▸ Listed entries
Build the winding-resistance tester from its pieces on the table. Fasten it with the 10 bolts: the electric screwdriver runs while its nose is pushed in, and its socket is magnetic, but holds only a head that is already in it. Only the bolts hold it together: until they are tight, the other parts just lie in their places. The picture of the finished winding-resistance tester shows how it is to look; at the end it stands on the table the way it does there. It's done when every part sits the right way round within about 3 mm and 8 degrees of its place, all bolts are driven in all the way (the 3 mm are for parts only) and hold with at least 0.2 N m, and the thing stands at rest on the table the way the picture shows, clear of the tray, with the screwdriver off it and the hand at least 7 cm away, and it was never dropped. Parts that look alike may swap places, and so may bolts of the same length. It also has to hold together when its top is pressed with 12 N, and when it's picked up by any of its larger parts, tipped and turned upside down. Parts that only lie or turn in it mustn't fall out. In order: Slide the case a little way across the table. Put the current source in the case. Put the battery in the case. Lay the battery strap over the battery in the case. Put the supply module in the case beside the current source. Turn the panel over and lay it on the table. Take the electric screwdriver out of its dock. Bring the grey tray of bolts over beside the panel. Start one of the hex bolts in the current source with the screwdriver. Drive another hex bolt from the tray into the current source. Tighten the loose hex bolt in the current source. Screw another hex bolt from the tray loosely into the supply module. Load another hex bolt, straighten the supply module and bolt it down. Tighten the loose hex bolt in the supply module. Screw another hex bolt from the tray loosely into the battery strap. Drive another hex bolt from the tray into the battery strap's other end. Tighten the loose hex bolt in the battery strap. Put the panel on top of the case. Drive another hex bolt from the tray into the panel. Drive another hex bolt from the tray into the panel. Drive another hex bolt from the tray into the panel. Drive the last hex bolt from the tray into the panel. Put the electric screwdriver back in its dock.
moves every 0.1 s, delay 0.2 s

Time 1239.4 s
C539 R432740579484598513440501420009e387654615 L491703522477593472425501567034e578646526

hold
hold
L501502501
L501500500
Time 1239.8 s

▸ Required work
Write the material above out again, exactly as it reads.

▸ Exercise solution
Build the winding-resistance tester from its pieces on the table. Fasten it with the 10 bolts: the electric screwdriver runs while its nose is pushed in, and its socket is magnetic, but holds only a head that is already in it. Only the bolts hold it together: until they are tight, the other parts just lie in their places. The picture of the finished winding-resistance tester shows how it is to look; at the end it stands on the table the way it does there. It's done when every part sits the right way round within about 3 mm and 8 degrees of its place, all bolts are driven in all the way (the 3 mm are for parts only) and hold with at least 0.2 N m, and the thing stands at rest on the table the way the picture shows, clear of the tray, with the screwdriver off it and the hand at least 7 cm away, and it was never dropped. Parts that look alike may swap places, and so may bolts of the same length. It also has to hold together when its top is pressed with 12 N, and when it's picked up by any of its larger parts, tipped and turned upside down. Parts that only lie or turn in it mustn't fall out. In order: Slide the case a little way across the table. Put the current source in the case. Put the battery in the case. Lay the battery strap over the battery in the case. Put the supply module in the case beside the current source. Turn the panel over and lay it on the table. Take the electric screwdriver out of its dock. Bring the grey tray of bolts over beside the panel. Start one of the hex bolts in the current source with the screwdriver. Drive another hex bolt from the tray into the current source. Tighten the loose hex bolt in the current source. Screw another hex bolt from the tray loosely into the supply module. Load another hex bolt, straighten the supply module and bolt it down. Tighten the loose hex bolt in the supply module. Screw another hex bolt from the tray loosely into the battery strap. Drive another hex bolt from the tray into the battery strap's other end. Tighten the loose hex bolt in the battery strap. Put the panel on top of the case. Drive another hex bolt from the tray into the panel. Drive another hex bolt from the tray into the panel. Drive another hex bolt from the tray into the panel. Drive the last hex bolt from the tray into the panel. Put the electric screwdriver back in its dock.
moves every 0.1 s, delay 0.2 s

Time 1239.4 s
C539 R432740579484598513440501420009e387654615 L491703522477593472425501567034e578646526

hold
hold
L501502501
L501500500
Time 1239.8 s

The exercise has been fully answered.